それで、2018年に大学に入って最初の夏休みに、初めてガーナに行きました。日本が輸入しているカカオの8割がガーナ産ですし、国名を知っていて親しみも感じる国だったので。
――旅行のような感じで?
【田口】様子を見る旅行で終わってしまってはもったいないので、何かわからないけれども、現地でできることを探したいという気持ちで行きました。7~8月の2カ月間の滞在の間に、農業系のNGOを訪ねたりしました。
首都のアクラに到着して、カカオはどこでとれるのかを聞くと、皆「北だ」と言いました。バスで北へ向かって、カカオ栽培が盛んなエンプレーソ地域を含む、いくつかの地域を回りました。
――ICU(国際基督教大学)に在籍されているということですが、もともと海外に関心があった?

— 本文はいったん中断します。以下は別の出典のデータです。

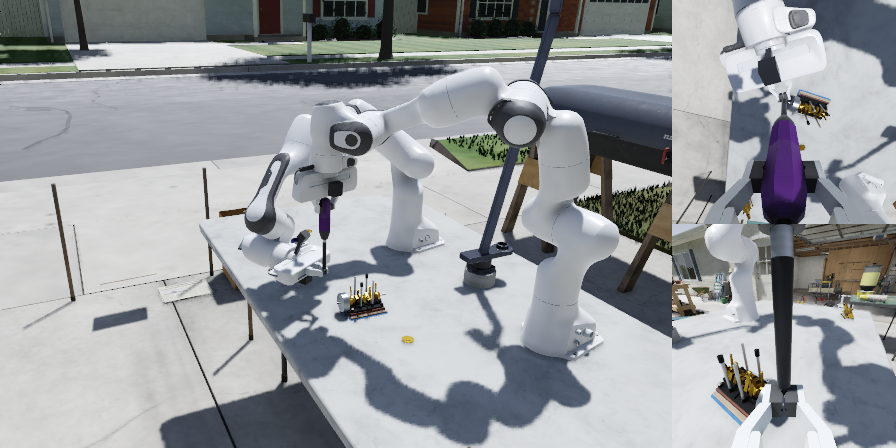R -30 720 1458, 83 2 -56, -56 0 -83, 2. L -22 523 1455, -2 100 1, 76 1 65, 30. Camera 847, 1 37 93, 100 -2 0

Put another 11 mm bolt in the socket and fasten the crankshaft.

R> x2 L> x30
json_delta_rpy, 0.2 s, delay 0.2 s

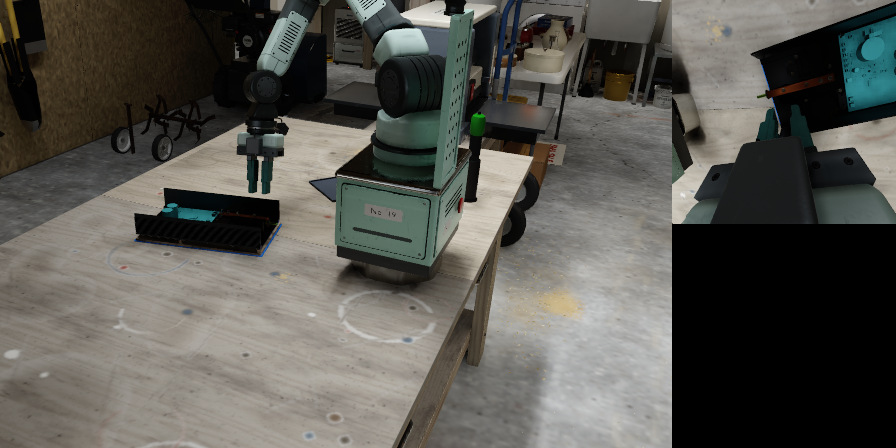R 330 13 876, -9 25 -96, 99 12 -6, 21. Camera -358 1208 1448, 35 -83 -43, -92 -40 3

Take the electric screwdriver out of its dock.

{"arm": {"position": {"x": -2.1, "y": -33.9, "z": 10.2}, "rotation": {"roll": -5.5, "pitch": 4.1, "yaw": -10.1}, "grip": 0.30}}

【田口】父の仕事の関係で、4歳の頃にポーランドで暮らしたことがあります。日本人には馴染みの薄い国だと思いますが、日本製品はあって、それを見て「世界はつながっているんだな」と幼いながらに感じた覚えがあります。
日本語も英語もようやく話せるようになってきたところで、ポーランド語の環境の中に入ったのですが、ジェスチャーや気持ちで意外とコミュニケーションがとれるのだということも実感しました。
ですから、ガーナに行くときも、首都以外では英語が通じないと聞いても、「まぁ、何とかなるでしょう」と思いました。
――実際、何とかなりましたか?
【田口】そうですね。ビジネスの話や政府による買取についての話はできませんでしたが、カカオに対してこだわりを持っている人がたくさんいることは、視線や姿勢からわかりました。
言語が話せないからといって拒絶されることもありませんでしたし、色んなものを指さして「これは何?」と聞いて、単語をメモして、少しずつしゃべれるようになると、喜んでくれました。
最初は「Give me money.」みたいなことをよく言われましたが、お金のない学生で、ただただ現地のことが気になってきたんだと話して、一緒の服を着て、一緒のものを食べて、一緒に雨水のシャワーを浴びているうちに、どんどん受け入れてくれました。
絆が深まった、一番大きなきっかけは、チョコレートを作って食べてもらったことだと思います。「チョコレートが好きで来たんだ」と言っても、現地の人はチョコレートに馴染みがないので反応が薄かったのですが、カカオを持ってきてもらってチョコレートを作ると、とても喜んでくれました。「自分たちが作っているものは、こういう味なんだ」ということを初めて知ったんです。
――その場で、自分でカカオからチョコレートを作れるというのもすごいですね。
【田口】粗削りだったんですけど(笑)。米を米粉にする機械を持って行って使いました。カカオは油脂分を多く含んでいて、強力に細かくするとドロドロの状態になります。そこに砂糖とミルクを加えると、チョコレートになります。
――ホテルにも泊まらなかった?
【田口】農家に泊めてもらったりしました。今は、Amanfromという村に小さな工場を建てたので、現地に行ったときは、そこで寝泊まりしています。